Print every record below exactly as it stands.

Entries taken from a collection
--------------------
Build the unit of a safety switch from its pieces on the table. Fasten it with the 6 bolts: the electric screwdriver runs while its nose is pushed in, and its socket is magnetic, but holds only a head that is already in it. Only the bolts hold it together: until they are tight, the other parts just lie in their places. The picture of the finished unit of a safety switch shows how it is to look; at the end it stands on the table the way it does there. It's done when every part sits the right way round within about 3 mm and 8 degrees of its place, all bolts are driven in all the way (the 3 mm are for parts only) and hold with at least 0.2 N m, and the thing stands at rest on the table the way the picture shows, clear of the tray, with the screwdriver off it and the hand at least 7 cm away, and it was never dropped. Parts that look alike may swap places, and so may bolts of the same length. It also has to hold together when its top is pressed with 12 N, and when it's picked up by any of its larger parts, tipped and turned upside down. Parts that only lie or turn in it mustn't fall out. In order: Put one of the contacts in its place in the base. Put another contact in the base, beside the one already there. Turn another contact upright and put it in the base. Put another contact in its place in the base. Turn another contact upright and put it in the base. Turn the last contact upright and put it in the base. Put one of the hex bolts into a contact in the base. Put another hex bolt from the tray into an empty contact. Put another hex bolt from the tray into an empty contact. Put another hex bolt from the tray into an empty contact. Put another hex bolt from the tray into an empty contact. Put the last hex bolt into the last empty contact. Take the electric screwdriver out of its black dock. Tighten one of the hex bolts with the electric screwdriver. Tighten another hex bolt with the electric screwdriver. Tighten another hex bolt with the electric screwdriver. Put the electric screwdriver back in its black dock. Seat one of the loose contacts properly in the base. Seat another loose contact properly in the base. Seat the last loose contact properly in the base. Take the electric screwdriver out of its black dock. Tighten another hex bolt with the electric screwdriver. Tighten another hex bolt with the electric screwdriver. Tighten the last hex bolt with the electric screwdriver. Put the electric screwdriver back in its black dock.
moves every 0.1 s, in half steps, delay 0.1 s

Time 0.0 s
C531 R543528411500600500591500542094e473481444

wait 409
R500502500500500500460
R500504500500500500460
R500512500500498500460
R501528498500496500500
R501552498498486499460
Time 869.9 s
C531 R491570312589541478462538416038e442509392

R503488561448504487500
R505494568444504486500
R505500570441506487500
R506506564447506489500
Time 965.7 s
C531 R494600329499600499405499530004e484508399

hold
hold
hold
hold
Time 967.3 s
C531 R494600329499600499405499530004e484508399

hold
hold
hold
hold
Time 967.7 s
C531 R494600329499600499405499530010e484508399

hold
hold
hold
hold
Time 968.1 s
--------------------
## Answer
Build the unit of a safety switch from its pieces on the table. Fasten it with the 6 bolts: the electric screwdriver runs while its nose is pushed in, and its socket is magnetic, but holds only a head that is already in it. Only the bolts hold it together: until they are tight, the other parts just lie in their places. The picture of the finished unit of a safety switch shows how it is to look; at the end it stands on the table the way it does there. It's done when every part sits the right way round within about 3 mm and 8 degrees of its place, all bolts are driven in all the way (the 3 mm are for parts only) and hold with at least 0.2 N m, and the thing stands at rest on the table the way the picture shows, clear of the tray, with the screwdriver off it and the hand at least 7 cm away, and it was never dropped. Parts that look alike may swap places, and so may bolts of the same length. It also has to hold together when its top is pressed with 12 N, and when it's picked up by any of its larger parts, tipped and turned upside down. Parts that only lie or turn in it mustn't fall out. In order: Put one of the contacts in its place in the base. Put another contact in the base, beside the one already there. Turn another contact upright and put it in the base. Put another contact in its place in the base. Turn another contact upright and put it in the base. Turn the last contact upright and put it in the base. Put one of the hex bolts into a contact in the base. Put another hex bolt from the tray into an empty contact. Put another hex bolt from the tray into an empty contact. Put another hex bolt from the tray into an empty contact. Put another hex bolt from the tray into an empty contact. Put the last hex bolt into the last empty contact. Take the electric screwdriver out of its black dock. Tighten one of the hex bolts with the electric screwdriver. Tighten another hex bolt with the electric screwdriver. Tighten another hex bolt with the electric screwdriver. Put the electric screwdriver back in its black dock. Seat one of the loose contacts properly in the base. Seat another loose contact properly in the base. Seat the last loose contact properly in the base. Take the electric screwdriver out of its black dock. Tighten another hex bolt with the electric screwdriver. Tighten another hex bolt with the electric screwdriver. Tighten the last hex bolt with the electric screwdriver. Put the electric screwdriver back in its black dock.
moves every 0.1 s, in half steps, delay 0.1 s

Time 0.0 s
C531 R543528411500600500591500542094e473481444

wait 409
R500502500500500500460
R500504500500500500460
R500512500500498500460
R501528498500496500500
R501552498498486499460
Time 869.9 s
C531 R491570312589541478462538416038e442509392

R503488561448504487500
R505494568444504486500
R505500570441506487500
R506506564447506489500
Time 965.7 s
C531 R494600329499600499405499530004e484508399

hold
hold
hold
hold
Time 967.3 s
C531 R494600329499600499405499530004e484508399

hold
hold
hold
hold
Time 967.7 s
C531 R494600329499600499405499530010e484508399

hold
hold
hold
hold
Time 968.1 s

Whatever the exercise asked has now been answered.